Require Import Vbase.
Set Implicit Arguments.
Definition actid := nat.
Definition thread_id := nat.
Inductive read_access_type :=
| RATacq.
Inductive write_access_type :=
| WATrel.
Inductive rmw_access_type :=
| UATrel_acq.
Inductive act :=
| Askip (tid: thread_id)
| Aload (tid: thread_id) (typ : read_access_type) (l : nat) (v : nat)
| Astore (tid: thread_id) (typ : write_access_type) (l : nat) (v : nat)

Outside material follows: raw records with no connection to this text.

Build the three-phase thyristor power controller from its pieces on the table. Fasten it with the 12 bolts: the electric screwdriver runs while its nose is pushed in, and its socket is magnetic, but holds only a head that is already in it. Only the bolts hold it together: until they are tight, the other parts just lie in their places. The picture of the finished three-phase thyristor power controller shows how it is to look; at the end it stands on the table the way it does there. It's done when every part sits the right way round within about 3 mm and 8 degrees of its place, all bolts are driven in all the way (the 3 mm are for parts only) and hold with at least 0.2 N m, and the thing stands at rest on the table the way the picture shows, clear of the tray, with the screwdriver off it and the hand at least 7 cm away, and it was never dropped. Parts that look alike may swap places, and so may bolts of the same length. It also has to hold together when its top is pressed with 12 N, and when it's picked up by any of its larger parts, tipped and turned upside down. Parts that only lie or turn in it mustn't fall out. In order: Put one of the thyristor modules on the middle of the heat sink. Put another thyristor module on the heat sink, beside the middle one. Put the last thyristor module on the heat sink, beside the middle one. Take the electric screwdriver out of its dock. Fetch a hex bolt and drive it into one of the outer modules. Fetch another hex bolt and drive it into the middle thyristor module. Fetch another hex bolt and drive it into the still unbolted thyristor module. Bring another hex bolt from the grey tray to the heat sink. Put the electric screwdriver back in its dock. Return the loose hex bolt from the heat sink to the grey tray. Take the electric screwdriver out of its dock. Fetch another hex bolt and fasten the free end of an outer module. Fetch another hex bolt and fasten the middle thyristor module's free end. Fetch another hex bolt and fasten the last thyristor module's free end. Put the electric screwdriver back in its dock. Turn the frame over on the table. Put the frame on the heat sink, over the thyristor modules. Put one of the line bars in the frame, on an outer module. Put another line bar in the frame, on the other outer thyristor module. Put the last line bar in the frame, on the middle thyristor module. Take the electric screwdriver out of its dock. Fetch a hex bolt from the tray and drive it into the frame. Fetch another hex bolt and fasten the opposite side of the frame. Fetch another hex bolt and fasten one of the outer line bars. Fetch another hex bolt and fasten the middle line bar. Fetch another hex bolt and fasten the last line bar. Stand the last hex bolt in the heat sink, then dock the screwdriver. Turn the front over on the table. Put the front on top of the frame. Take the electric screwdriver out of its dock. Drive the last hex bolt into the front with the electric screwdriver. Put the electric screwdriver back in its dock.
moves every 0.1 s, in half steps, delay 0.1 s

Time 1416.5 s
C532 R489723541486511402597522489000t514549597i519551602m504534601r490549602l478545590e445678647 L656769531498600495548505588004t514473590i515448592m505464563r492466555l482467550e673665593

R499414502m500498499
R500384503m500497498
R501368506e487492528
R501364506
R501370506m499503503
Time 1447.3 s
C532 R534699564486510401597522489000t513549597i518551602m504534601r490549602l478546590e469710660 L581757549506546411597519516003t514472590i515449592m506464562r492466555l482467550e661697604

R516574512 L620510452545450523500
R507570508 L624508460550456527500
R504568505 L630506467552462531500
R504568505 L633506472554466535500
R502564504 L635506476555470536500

| Armw (tid: thread_id) (typ : rmw_access_type) (l : nat) (v v': nat).
Definition thread a :=
match a with
| Askip tid
| Aload tid _ _ _
| Astore tid _ _ _
| Armw tid _ _ _ _ ⇒ tid
end.
The function loc a returns the location accessed by action a. If a
is not an access, it returns a bogus location.
Definition loc a :=
match a with
| Askip _ ⇒ 0
| Aload _ _ l _
| Astore _ _ l _
| Armw _ _ l _ _ ⇒ l
end.
Definition is_access a :=
match a with
| Aload _ _ _ _ | Astore _ _ _ _ | Armw _ _ _ _ _ ⇒ true
| Askip _ ⇒ false
end.
A read is either a load or a read-modify-write action.
Definition is_read a :=
match a with
| Aload _ _ _ _ | Armw _ _ _ _ _ ⇒ true
| _ ⇒ false
end.
Definition is_readL a l :=
match a with
| Aload _ _ l' _
| Armw _ _ l' _ _ ⇒ l' = l
| _ ⇒ False
end.
Definition is_readLV a l v :=
match a with
| Aload _ _ l' v'
| Armw _ _ l' v' _ ⇒ l' = l ∧ v' = v
| _ ⇒ False
end.
Definition is_read_only a :=
match a with
| Askip _ ⇒ false
| Aload _ _ _ _ ⇒ true
| Armw _ _ _ _ _ ⇒ false
| Astore _ _ _ _ ⇒ false
end.
A write is either a store or a read-modify-write action.
Definition is_write a :=
match a with
| Astore _ _ _ _ | Armw _ _ _ _ _ ⇒ true
| _ ⇒ false
end.
Definition is_writeL a l :=
match a with
| Astore _ _ l' _
| Armw _ _ l' _ _ ⇒ l' = l
| _ ⇒ False
end.
Definition is_writeLV a l v :=
match a with
| Astore _ _ l' v'
| Armw _ _ l' _ v' ⇒ l' = l ∧ v' = v
| _ ⇒ False
end.
Definition is_write_only a :=
match a with
| Askip _ ⇒ false
| Aload _ _ _ _ ⇒ false
| Armw _ _ _ _ _ ⇒ false
| Astore _ _ _ _ ⇒ true
end.
Definition is_rmw a :=
match a with
| Armw _ _ _ _ _ ⇒ true
| _ ⇒ false
end.
Lemma is_rmwE a : is_rmw a ↔ is_read a ∧ is_write a.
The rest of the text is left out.